Basic Strategies for the World Ahead
In 2015, the Bay Area Society for Art & Activism had the privilege of partnering with the Electronic Frontier Foundation and the Liberating Ourselves Locally (LOL) Makerspace to host a digital privacy workshop. In light of recent events, it seems appropriate to revisit privacy as a valuable principle and expand upon the best practices we’ve learned.
The right to privacy is specifically addressed by the Universal Declaration of Human Rights and United States Supreme Court has repeatedly interpreted that the right to privacy is protected by the Constitution. Privacy deserves protection because it is an essential feature of human development, self-expression and truly democratic political participation. If we feel that we are constantly watched, we are pushed to conform and obey and we lose touch with the spirit of liberation and dissent that animates our highest ideals of democratic citizenship. In private is where we explore new ways of thinking and being, we work out ideas, we make mistakes, we make love–or not.
Privacy is the bedrock of our political freedom, yet increasingly we are persuaded to give it up in exchange for convenience and “free” online services where our curious web searches, shopping habits, geographic locations and personal communications are sucked up and re-packaged as consumer metadata. Sophisticated software parses and analyzes this data to generate detailed profiles of our behavior and inclinations. We make ourselves targets of persuasion or possibly coercion and our freedoms diminish.
Many people find that surveillance feels like a good trade to make for convenience. They believe that their behavior is innocent and therefore inconsequential. However, innocence is in the eye of the beholder and the uneven distribution of social and economic privilege doesn’t allow everyone equal access to innocence. Men will not be targets for their research on access to birth control or abortion. The wealthy will never feel bombarded by offers from high-interest payday lenders. White people aren’t frequently suspected as illegal immigrants.

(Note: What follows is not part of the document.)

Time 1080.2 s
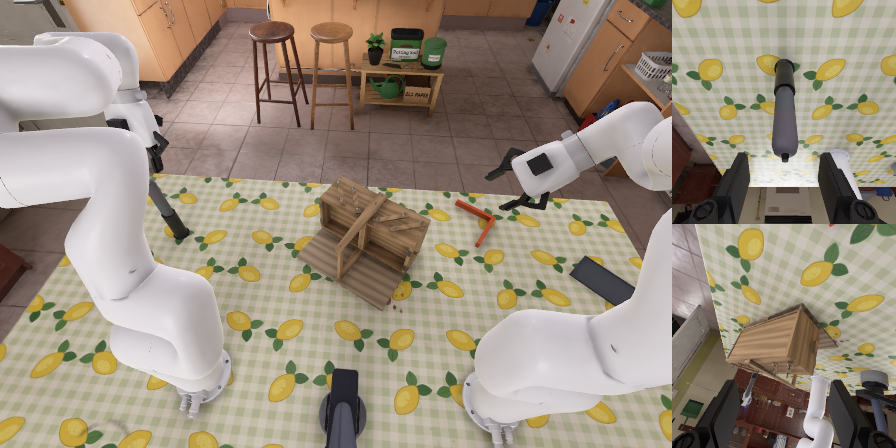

We owe it to ourselves and to each other to ensure the right to privacy as a basic human right. We can begin by valuing it and making the below practices commonplace habits.
Keep your business (and your metadata) to yourself
- Why announce every little step you take? You can use search providers like Startpage or DuckDuckGo to keep your web searches private.
- Use Tor Browser and cover your digital tracks completely.
- Ditch “free” email providers like Gmail and Yahoo! and set yourself up with your own domain and email accounts. (We like Gandi.net but alternative providers abound.) It will cost you a little, but no one will be scanning your messages for metadata or pipelining it to the NSA.
- Normalize email encryption with PGP. PGP stands for Pretty Good Encryption. You can implement it with Mac OS X, Linux, and Windows.
- Send encrypted text messages with Signal for iPhone and Android.
- Block web browsing trackers that record and report your behavior with Disconnect Privacy Pro.
Secure access to your online accounts
- Do you use one password for all your online accounts? It’s convenient but leaves users highly vulnerable. Instead, use an open source password manager like KeePassX to store multiple passwords in one safe location. You’ll need one master ultra-top-secret password to access the database, but be able to store thousands of additional passwords and user names in one location.
- Start using longer passphrases instead of shorter passwords. Passphrases are longer strings of actual words (e.g.Redactedmycatforthisstoryyo!) while passwords are the commonly used mashups of up to 10 characters (e.g. c@tsnam3). In general, passphrases are easier to remember and harder to crack. If you use a password manager, you can start to use super-profesh totally random passwords, (e.g. hro&9GHI-owieur8346-21).
- When was the last time you changed your passwords? Experts agree, these should be changed regularly!
- Enable two-factor authentication (2FA). In addition to requiring a password, two factor authentication requires a second method of user verification, like a PIN sent to your phone or by email.
- EFF offers Surveillance Self-Defense, a collection of online tutorials including this handy protest guide.
- LOL has these notes from a previous workshop for activists.
- Micah Lee of the Freedom of the Press Foundation and The Intercept often has great tips and he recently published this: Surveillance Self-Defense Against the Trump Administration
The above is just the beginning. Rebuilding and securing your digital privacy will take a little time and effort but the rewards are deeply satisfying. It feels good to be free!